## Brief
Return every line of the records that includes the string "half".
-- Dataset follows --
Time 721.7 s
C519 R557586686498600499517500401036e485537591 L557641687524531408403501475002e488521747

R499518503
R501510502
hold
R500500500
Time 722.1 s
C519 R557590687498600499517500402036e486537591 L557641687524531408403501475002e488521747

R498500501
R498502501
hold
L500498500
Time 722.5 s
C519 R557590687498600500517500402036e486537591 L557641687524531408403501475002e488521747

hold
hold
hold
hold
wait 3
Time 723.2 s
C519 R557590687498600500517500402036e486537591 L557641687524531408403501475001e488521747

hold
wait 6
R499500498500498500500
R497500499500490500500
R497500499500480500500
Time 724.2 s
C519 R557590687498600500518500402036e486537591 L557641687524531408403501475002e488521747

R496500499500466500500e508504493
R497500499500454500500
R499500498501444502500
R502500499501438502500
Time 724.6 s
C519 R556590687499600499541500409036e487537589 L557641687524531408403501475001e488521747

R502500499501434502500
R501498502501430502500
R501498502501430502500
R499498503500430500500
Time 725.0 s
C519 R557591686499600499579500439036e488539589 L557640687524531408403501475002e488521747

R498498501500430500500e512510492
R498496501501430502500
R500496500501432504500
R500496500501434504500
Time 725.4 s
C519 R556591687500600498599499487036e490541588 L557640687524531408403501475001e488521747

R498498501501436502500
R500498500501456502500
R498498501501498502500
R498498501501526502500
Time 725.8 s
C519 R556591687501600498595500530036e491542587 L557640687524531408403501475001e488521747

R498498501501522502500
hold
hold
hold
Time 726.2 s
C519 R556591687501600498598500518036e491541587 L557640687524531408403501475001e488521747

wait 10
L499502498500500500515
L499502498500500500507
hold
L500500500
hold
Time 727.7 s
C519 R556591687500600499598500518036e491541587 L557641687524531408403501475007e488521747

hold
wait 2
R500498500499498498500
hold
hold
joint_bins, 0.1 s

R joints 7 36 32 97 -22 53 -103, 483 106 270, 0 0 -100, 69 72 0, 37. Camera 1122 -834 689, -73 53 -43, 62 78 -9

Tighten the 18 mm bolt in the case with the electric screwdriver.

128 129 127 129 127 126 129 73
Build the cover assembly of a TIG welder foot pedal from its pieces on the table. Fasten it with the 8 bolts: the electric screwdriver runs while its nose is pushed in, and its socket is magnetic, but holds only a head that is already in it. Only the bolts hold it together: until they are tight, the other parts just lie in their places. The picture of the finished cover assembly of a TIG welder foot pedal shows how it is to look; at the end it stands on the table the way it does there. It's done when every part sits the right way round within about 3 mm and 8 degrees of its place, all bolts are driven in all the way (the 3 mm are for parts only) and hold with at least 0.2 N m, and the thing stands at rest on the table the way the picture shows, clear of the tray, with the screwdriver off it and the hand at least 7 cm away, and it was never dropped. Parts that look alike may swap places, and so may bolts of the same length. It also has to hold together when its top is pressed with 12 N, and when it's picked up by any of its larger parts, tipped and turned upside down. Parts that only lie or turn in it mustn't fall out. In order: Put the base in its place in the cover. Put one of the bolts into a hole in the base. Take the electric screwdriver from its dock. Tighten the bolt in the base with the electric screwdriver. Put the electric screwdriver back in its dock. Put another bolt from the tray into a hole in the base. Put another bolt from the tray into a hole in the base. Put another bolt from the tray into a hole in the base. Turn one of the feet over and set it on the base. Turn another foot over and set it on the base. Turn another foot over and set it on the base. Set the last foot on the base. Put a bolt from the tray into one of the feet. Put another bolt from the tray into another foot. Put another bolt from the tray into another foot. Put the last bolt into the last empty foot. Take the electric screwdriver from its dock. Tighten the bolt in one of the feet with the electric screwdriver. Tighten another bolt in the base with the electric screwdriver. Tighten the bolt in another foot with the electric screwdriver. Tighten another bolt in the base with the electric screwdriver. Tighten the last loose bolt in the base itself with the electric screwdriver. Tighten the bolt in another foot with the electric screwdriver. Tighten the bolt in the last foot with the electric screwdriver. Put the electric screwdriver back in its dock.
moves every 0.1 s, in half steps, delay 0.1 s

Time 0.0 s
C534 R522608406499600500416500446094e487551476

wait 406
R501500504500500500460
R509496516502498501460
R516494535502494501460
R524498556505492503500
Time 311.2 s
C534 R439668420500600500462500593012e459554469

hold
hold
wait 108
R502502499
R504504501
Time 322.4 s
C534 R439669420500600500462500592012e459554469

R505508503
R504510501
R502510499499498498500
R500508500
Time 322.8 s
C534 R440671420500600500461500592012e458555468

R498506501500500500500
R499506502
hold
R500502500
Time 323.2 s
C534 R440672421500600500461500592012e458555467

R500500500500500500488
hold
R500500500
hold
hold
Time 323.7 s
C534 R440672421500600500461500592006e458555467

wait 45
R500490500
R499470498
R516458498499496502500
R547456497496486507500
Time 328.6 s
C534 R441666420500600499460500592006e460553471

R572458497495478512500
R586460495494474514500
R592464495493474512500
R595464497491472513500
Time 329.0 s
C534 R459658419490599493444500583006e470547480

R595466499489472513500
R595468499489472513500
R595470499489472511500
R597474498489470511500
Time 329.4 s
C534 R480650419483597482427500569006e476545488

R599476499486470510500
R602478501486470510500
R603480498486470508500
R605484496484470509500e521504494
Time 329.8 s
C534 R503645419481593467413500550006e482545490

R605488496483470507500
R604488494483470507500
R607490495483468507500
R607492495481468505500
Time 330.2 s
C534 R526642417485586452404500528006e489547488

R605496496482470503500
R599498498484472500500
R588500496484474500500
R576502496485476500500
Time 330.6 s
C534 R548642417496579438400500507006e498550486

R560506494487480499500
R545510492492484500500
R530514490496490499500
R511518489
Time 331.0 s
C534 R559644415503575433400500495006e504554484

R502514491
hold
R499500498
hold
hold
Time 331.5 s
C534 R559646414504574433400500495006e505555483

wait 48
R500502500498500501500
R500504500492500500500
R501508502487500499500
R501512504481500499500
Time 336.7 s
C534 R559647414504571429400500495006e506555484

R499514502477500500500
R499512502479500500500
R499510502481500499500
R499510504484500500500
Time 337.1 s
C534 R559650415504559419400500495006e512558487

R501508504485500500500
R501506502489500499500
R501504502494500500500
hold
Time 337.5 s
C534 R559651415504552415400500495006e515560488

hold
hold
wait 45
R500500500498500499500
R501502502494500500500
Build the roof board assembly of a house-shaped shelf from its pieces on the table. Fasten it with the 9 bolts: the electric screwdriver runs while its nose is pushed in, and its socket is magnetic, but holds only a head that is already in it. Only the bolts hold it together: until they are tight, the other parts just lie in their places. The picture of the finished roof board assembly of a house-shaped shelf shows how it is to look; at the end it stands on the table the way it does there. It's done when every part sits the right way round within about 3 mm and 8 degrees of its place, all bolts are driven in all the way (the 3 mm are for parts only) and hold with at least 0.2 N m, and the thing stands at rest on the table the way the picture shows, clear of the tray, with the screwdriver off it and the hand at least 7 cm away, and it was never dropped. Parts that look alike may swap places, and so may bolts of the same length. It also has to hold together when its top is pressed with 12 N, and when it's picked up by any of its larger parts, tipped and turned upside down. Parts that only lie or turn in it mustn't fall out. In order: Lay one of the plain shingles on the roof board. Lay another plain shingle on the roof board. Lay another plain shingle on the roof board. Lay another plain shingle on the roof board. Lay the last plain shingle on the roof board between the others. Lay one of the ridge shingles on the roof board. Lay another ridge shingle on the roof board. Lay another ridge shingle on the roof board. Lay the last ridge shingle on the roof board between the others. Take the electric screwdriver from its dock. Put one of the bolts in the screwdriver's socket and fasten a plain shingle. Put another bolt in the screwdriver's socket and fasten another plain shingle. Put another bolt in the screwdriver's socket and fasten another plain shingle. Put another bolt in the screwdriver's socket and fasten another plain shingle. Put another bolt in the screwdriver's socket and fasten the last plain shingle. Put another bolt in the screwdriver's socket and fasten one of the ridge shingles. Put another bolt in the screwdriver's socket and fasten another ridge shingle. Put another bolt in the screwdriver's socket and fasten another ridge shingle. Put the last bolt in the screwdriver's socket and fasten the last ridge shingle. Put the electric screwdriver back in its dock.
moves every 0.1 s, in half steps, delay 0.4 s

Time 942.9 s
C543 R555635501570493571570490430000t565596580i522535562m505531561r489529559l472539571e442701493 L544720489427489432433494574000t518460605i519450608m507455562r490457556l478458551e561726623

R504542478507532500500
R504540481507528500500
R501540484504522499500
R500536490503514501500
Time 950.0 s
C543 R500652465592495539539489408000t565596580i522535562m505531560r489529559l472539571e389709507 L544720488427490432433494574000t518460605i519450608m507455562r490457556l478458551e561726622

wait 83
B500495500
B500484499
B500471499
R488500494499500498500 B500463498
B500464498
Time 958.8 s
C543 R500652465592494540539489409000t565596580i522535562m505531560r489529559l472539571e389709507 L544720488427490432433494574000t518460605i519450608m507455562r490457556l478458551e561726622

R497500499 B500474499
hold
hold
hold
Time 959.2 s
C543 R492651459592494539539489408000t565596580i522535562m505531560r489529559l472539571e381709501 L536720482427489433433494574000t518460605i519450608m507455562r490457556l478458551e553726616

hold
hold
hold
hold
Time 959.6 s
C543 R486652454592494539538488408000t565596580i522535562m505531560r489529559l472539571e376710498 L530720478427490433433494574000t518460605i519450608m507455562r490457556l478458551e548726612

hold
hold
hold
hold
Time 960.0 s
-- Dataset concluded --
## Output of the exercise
moves every 0.1 s, in half steps, delay 0.1 s
moves every 0.1 s, in half steps, delay 0.4 s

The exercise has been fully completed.